Questions: Vector-Valued Functions and Parametric Curves
5 questions to test your understanding
Score: 0 / 5
Question 1 Multiple Choice
Two vector-valued functions r₁(t) = ⟨cos t, sin t, 0⟩ and r₂(t) = ⟨cos 2t, sin 2t, 0⟩ both trace curves. Which statement is correct?
AThey trace different curves because their derivatives are different
BThey trace the same curve at the same speed
CThey trace the same curve, but r₂ traverses it twice as fast
DThey have the same tangent vectors at corresponding parameter values
Both functions trace the unit circle in the xy-plane — the same set of points. But r₂(t) has a parameter that runs at double the angular rate, so it completes a full revolution in half the time. The geometric curve (the set of points) is unchanged by reparametrization; the velocity vectors and speed change. This is the core distinction: the parametrization controls how fast you travel, not where you go.
Question 2 Multiple Choice
A particle moves along r(t) from t = 0 to t = T. What does |∫₀ᵀ r'(t) dt| represent?
AThe total arc length of the path traveled
BThe magnitude of the net displacement
CThe average speed of the particle
DThe total distance traveled, accounting for backtracking
∫₀ᵀ r'(t) dt = r(T) − r(0) by the Fundamental Theorem of Calculus, which is the net displacement vector — a straight-line arrow from start to end. Its magnitude is the straight-line distance between endpoints, not the path length. To get arc length (total distance traveled, accounting for the curve's shape), you must integrate the speed: L = ∫₀ᵀ |r'(t)| dt. Confusing these two is the most common error when students first encounter vector integration.
Question 3 True / False
The derivative r'(t) of a vector-valued function is a vector that is tangent to the curve and points in the direction of increasing t.
TTrue
FFalse
Answer: True
r'(t) = ⟨f'(t), g'(t), h'(t)⟩ is the velocity vector of the particle at time t. Geometrically, it is tangent to the curve at the point r(t) — it points in the direction the curve is heading at that instant — and it specifically points in the direction of increasing t (the orientation given by the parametrization). Dividing by its magnitude gives the unit tangent vector T(t) = r'(t)/|r'(t)|, which strips away speed and keeps only direction.
Question 4 True / False
Integrating a vector-valued function r(t) component-by-component from a to b gives the total arc length of the curve traced on that interval.
TTrue
FFalse
Answer: False
∫ₐᵇ r(t) dt computes an antiderivative (or, with limits, a displacement-like quantity) — it is a vector, not a scalar arc length. Arc length requires integrating the scalar speed: L = ∫ₐᵇ |r'(t)| dt. This is a crucial distinction: integrating r itself evaluates its antiderivative; integrating |r'| accumulates the total distance traveled. These are different operations with different outputs — one a vector, one a positive real number.
Question 5 Short Answer
Why must you integrate |r'(t)| to compute arc length rather than simply computing |∫r'(t) dt|?

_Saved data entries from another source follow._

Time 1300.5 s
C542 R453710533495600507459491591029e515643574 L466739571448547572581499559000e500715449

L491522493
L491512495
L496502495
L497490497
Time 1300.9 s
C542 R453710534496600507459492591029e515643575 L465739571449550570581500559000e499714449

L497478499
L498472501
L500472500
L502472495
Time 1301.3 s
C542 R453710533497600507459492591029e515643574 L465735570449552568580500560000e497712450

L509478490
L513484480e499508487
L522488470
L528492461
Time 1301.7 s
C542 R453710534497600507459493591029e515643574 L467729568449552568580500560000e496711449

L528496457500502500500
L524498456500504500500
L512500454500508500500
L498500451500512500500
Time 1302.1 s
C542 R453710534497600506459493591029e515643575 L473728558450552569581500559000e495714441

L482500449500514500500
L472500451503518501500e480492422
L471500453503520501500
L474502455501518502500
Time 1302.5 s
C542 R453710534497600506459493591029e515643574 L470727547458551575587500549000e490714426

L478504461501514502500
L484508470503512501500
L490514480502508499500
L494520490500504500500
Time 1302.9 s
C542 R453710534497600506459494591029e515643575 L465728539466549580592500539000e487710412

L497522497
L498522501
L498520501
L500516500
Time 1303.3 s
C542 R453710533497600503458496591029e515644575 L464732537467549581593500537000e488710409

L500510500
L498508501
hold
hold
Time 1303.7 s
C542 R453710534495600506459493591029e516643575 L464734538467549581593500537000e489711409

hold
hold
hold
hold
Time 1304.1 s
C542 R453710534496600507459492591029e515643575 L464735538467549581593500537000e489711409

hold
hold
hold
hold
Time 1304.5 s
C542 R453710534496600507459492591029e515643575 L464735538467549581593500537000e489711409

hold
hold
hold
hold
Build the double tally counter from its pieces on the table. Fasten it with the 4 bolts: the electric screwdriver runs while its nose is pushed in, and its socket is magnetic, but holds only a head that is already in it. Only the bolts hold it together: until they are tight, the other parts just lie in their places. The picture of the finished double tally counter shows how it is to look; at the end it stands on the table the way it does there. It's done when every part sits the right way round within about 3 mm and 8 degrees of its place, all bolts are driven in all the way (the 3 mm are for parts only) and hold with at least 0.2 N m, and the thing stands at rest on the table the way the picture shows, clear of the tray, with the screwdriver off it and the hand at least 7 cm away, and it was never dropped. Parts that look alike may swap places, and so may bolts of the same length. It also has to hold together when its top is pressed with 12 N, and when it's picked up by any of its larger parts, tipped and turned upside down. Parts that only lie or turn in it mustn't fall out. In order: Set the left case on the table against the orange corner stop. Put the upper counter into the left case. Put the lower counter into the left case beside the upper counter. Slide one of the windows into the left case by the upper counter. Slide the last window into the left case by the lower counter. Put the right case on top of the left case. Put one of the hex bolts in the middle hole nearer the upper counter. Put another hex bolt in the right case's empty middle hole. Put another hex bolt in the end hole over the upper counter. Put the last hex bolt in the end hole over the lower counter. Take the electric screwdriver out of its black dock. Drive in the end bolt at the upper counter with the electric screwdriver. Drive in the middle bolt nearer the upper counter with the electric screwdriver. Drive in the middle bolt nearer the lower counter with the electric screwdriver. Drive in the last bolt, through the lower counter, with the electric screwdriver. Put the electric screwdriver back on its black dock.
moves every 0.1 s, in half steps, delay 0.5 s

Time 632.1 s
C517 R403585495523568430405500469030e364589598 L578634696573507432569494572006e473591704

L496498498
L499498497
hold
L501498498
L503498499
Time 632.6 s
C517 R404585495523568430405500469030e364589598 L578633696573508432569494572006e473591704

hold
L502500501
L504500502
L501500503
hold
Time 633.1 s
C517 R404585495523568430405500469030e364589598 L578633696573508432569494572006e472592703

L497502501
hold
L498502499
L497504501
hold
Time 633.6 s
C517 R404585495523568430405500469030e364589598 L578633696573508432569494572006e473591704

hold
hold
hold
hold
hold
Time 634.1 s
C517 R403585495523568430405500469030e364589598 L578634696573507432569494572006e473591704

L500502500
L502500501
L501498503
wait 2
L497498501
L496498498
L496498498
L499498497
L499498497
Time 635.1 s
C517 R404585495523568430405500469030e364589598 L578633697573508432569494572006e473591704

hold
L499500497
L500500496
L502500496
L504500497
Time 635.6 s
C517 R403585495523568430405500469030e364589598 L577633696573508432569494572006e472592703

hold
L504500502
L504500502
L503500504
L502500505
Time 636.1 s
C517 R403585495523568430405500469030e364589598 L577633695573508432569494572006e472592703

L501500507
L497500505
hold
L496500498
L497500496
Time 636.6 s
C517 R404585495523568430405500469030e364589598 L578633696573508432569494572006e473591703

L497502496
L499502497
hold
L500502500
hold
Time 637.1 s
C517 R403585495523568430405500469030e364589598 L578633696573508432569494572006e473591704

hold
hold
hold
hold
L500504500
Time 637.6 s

Think about your answer, then reveal below.
Model answer: Because ∫r'(t) dt gives the net displacement vector (start to end), whose magnitude is the straight-line distance between endpoints — and that equals arc length only if the curve is a straight line with no backtracking. For any curved or winding path, the straight-line distance is shorter than the total distance traveled. Arc length accumulates tiny increments of actual path distance at each moment, which is |r'(t)| dt — the speed times the time step. Integrating speed gives total distance; integrating velocity gives net displacement.
The distinction mirrors the one you know from single-variable calculus: ∫₀ᵀ v(t) dt gives net displacement (can be zero if you return to start), while ∫₀ᵀ |v(t)| dt gives total odometer distance. In 3D, the speed |r'(t)| is the instantaneous rate at which arc length is accumulating, so integrating it gives the total path length regardless of how the curve winds through space.